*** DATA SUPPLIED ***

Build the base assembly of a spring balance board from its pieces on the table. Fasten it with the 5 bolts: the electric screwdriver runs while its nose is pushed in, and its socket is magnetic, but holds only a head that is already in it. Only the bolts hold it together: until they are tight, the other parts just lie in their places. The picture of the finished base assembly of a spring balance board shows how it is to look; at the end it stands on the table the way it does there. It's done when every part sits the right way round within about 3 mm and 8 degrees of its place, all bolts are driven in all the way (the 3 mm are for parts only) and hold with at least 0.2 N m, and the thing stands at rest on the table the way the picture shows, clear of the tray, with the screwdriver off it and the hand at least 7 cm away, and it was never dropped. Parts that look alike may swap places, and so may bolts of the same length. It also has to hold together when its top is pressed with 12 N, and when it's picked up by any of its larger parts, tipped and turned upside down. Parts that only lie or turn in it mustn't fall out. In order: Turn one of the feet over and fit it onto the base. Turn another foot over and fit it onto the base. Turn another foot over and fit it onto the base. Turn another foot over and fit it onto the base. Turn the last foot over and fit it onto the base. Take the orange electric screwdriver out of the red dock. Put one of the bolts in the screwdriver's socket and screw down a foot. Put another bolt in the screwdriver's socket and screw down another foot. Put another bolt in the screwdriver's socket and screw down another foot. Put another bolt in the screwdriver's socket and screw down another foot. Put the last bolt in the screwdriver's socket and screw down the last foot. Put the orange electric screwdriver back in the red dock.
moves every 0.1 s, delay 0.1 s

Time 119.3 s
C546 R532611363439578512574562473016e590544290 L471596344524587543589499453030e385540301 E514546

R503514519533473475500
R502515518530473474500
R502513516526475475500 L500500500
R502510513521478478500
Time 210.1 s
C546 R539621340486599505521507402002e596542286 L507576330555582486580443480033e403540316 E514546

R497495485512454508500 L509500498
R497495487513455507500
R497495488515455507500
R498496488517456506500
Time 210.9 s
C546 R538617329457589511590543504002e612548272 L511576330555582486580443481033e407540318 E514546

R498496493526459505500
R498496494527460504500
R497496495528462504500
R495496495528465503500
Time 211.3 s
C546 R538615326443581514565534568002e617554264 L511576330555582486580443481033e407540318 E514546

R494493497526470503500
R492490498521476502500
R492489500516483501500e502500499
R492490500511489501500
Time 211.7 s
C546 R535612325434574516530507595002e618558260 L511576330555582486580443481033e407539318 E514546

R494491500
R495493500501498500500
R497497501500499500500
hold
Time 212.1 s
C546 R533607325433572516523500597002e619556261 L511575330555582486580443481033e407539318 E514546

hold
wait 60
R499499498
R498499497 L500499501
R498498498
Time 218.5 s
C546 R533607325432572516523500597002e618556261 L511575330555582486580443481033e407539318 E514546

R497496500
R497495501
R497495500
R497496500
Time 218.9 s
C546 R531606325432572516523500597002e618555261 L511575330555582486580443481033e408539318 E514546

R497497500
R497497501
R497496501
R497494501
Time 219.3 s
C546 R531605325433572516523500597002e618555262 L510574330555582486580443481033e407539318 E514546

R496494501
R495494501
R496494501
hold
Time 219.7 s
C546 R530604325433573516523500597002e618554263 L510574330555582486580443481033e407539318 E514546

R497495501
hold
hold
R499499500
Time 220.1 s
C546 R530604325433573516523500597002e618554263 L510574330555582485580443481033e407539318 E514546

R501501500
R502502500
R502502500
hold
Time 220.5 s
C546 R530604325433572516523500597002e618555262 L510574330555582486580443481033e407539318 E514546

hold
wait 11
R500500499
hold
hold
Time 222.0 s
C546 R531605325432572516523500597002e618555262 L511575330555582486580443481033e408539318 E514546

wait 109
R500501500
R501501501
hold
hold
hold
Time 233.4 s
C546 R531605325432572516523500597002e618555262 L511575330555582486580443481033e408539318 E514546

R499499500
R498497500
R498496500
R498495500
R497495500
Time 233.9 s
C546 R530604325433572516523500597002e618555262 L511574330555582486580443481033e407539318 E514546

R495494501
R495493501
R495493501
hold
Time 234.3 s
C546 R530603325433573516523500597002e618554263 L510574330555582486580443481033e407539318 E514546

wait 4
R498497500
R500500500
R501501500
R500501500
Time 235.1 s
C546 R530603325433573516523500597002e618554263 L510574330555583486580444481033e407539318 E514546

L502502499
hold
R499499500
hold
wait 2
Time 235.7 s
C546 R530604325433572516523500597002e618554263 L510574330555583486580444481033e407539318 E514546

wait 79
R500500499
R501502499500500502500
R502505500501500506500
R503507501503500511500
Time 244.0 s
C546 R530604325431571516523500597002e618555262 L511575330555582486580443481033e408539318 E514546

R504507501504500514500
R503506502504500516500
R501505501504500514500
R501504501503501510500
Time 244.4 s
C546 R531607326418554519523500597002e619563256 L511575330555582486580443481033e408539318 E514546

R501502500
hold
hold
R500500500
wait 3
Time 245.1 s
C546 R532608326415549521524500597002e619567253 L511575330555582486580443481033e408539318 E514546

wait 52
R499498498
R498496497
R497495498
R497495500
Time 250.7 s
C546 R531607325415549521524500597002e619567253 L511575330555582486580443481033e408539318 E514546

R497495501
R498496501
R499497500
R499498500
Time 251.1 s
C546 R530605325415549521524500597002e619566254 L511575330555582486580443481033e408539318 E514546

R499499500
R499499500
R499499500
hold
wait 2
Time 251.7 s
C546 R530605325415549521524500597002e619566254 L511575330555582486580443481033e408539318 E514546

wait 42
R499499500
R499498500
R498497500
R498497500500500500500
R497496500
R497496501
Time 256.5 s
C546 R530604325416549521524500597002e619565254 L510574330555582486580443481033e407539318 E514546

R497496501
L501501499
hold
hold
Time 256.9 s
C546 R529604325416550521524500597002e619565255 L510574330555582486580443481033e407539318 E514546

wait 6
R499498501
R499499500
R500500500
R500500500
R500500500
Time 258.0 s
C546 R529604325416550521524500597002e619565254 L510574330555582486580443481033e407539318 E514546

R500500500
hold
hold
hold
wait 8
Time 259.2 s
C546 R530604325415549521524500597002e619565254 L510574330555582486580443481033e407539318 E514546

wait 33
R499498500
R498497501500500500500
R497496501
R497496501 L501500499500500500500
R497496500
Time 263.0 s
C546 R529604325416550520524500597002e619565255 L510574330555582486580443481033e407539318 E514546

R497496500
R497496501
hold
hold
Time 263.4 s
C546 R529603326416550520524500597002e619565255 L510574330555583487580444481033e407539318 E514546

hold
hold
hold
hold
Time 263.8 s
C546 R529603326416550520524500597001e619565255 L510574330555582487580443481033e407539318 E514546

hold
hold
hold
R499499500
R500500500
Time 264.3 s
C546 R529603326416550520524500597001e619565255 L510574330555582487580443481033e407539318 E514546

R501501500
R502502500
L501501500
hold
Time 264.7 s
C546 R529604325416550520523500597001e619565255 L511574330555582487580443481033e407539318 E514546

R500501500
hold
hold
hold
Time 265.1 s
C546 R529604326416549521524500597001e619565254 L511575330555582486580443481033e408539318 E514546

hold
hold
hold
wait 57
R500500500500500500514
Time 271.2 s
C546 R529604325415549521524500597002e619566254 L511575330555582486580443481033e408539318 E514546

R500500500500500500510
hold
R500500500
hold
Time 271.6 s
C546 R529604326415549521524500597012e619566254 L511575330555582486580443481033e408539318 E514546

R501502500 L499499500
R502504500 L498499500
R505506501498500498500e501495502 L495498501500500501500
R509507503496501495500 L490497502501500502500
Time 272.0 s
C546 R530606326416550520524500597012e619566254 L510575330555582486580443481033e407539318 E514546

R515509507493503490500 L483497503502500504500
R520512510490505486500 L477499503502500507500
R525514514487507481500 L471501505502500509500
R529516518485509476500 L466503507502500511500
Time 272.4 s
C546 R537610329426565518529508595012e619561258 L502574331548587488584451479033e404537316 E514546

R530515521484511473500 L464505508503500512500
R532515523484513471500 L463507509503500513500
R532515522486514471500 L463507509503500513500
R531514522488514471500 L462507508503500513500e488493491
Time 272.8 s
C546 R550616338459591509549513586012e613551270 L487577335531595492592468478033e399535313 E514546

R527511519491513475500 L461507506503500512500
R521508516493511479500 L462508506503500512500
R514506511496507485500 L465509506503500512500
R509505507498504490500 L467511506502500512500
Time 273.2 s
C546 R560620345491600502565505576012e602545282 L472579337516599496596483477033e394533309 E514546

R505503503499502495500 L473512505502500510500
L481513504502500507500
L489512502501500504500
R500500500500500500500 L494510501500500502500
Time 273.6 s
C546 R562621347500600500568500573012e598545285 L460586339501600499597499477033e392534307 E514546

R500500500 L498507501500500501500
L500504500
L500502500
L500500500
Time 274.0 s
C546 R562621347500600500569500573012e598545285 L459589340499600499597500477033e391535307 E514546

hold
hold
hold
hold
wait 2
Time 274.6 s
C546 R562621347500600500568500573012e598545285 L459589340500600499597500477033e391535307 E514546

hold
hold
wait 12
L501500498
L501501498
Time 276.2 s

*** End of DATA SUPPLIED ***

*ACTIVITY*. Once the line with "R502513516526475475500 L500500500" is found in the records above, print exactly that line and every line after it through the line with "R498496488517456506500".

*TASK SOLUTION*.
R502513516526475475500 L500500500
R502510513521478478500
Time 210.1 s
C546 R539621340486599505521507402002e596542286 L507576330555582486580443480033e403540316 E514546

R497495485512454508500 L509500498
R497495487513455507500
R497495488515455507500
R498496488517456506500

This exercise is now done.